Anlässlich einer Steinkauzwanderung vor 5 Jahren (2013) fiel mir der starke Mistelbefall in den ansonsten winterlich kahlen Kronen auf. Im gleichen Jahr bei einer Herbstwanderung konnte ich idyllische Aufnahmen einer Streuobstwiese machen - übersät mit rotbäckigen Äpfeln (Rote Sternrenette) auch unter Bäumen mit Misteln. 

 

NIZA-Steinkauzwanderung März 2015: Viele alte  Bäume waren auch im Winter grün; die Kronen fast vollständig aus Misteln bestehend.

 

NIZA-Steinkauzwanderung März 2017: An jungen Bäumen aus der nachgepflanzten Generation sind Misteln sichtbar, Alter 2 bis 3 Jahre

 

November 2017: Noteinsatz! Die Stadt Amöneburg beauftragt Firma Rudolph, Altbäume mit massivem Mistelbesatz zu fällen und zu entsorgen. 6 Bäume werden bis auf einen Stumpf entfernt, ca. 15 Bäume im Kronenbereich gekappt, aber als stehendes Torholz belassen.
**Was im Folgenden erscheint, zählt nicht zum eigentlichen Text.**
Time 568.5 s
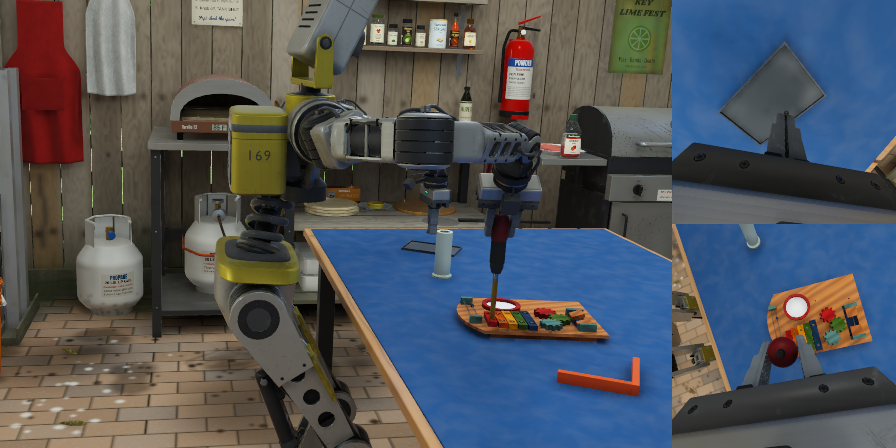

Mistel-Exemplare aus dem Kronenbereich der gefällten Bäume haben zum Teil einen Durchmesser von über 100 cm und weisen mehr als 6 Verzweigungen pro Zweig auf - das heißt, sie sind älter als 6 Jahre. 

 

November 2017: Arbeitskreis Amöneburger Streuobst wird gegründet. Man könnte auch sagen: die task force „Viscum“ formiert sich. Ihre Aufgabe: Der Mistel Einhalt gebieten: 

junge Bäume mistelfrei halten, im Altbestand Misteln soweit reduzieren, dass Bäume mistelfreie neue Triebe entwickeln können. Lücken neu bepflanzen.

 

März 2018: Beim Obstbaum-Schnittkurs unter Anleitung von Dr. Norbert Clement und Michael Stahl, bekommen neu gepflanzte Bäume den 1. wichtigen Pflanzschnitt, und etwa 10 weitere Bäume erhalten einen Erziehungsschnitt und/oder Verjüngungsschnitt bei gleichzeitiger Entfernung aller sichtbaren Misteln. 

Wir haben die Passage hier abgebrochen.